Every road trip has to have its difficulties though, and it wasn’t long before our journey started running into them. The first issue came when we arrived in Somerset - it’s a pretty big place, with a lot of hills. Capcom’s Tweet about the werewolf didn’t specify exactly where it was, and Somerset is a county. That means that we’d basically drove two hours to find a needle in a haystack.

Looking through Twitter and other social media posts didn’t help too much either. All of the Somerset news sites reported that it was in the Mendip Hills, but once again that turned out to be more of a wide area of different towns and villages than being a specific location. One post managed to narrow it down to Shipham, but that still didn’t make it very easy.

After an hour of driving around Shipham and following a Google Maps image of a farm that could be seen in some social media posts of the Werewolf, we finally pulled up in an area that vaguely looked like what we were looking for. Thankfully, a helpful lady managed to point us in the right way after being asked, “have you seen a werewolf around here?”.
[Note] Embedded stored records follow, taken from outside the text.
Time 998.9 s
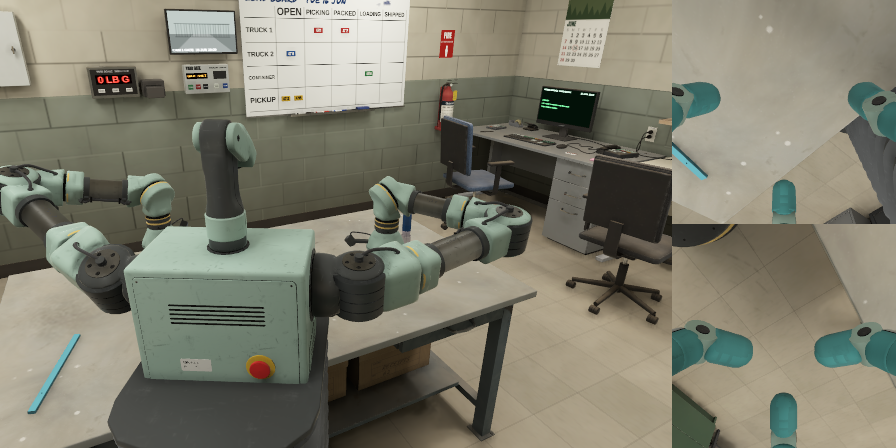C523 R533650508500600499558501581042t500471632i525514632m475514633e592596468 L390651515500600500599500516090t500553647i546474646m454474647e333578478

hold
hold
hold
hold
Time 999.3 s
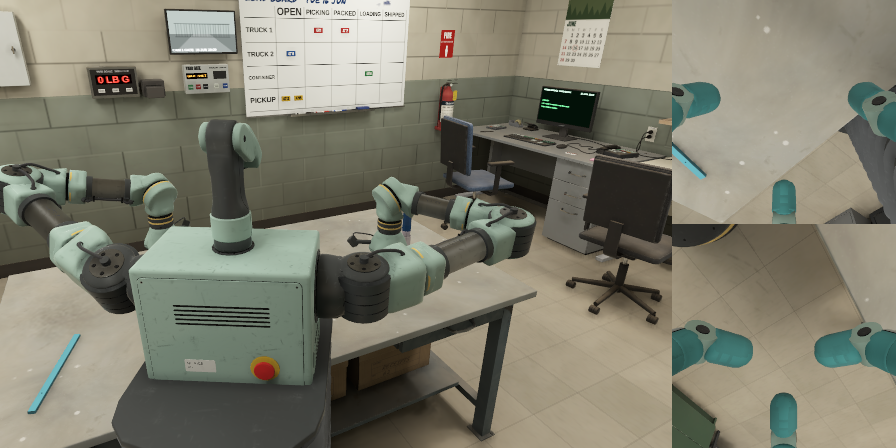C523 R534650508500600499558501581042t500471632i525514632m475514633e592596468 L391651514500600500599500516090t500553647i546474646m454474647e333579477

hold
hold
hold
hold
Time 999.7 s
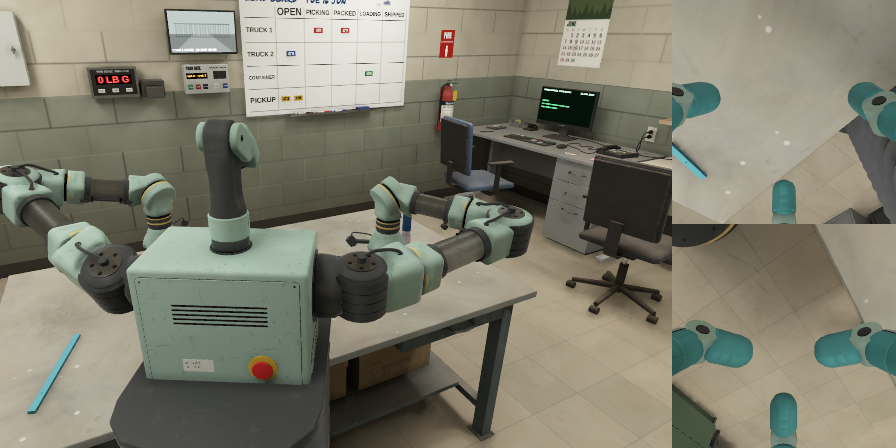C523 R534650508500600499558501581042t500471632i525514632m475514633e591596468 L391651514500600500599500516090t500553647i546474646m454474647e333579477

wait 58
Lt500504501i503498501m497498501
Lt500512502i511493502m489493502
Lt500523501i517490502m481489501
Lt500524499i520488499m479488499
She reacted with the appropriate facial expression of mild disappointment in my generation, before nervously pointing to the hill behind us and saying, “do you mean that thing?”. That thing in question was indeed the Resident Evil Village werewolf. We’d done it, our 85-mile pilgrimage was complete. Even the fairly sarcastic look we got from the locals couldn’t get us down.

This is where we ran into our second issue - how the heck do you get a good picture of chalk artwork that’s meant to be viewed from the air? Well, calling them good pictures is probably a bit of a stretch, but a quick climb up a hill - in the rain might I add - allowed us to see the whole thing and take some hard-to-see photos. Trust me, the werewolf is in the pictures, it’s just hard to see from a camera’s perspective.

It's there I swear.

So after travelling across the country to see the chalk werewolf in person, did it live up to the hype? To be completely honest, it’s a bit of a dud when you see it in person. Not only is it in the middle of nowhere, but you’d have to get incredibly lucky to spot in from anywhere in Shipham. When I’d heard that it was in Somerset, I imagined it being on the main road into the county, where everyone could see, but it’s really tucked behind some random hills where no one would go.

More than anything it made me think about gaming marketing and how wonderfully weird it can be. We don’t just have trailers, we have chalk artwork on random hills, we have kids named Dovhakin, and we have goats sacrificed for God of War. Most of the time the advertisements are all over big cities, but it was nice to finally see one close-ish to home.

Still, even after travelling another 85 miles to get back home, I definitely felt it was worth it. My status as an investigative journalist definitely went up that day, and I had a fantastic road trip full of laughs. Maybe the real Resident Evil chalk werewolf was the friends we made along the way.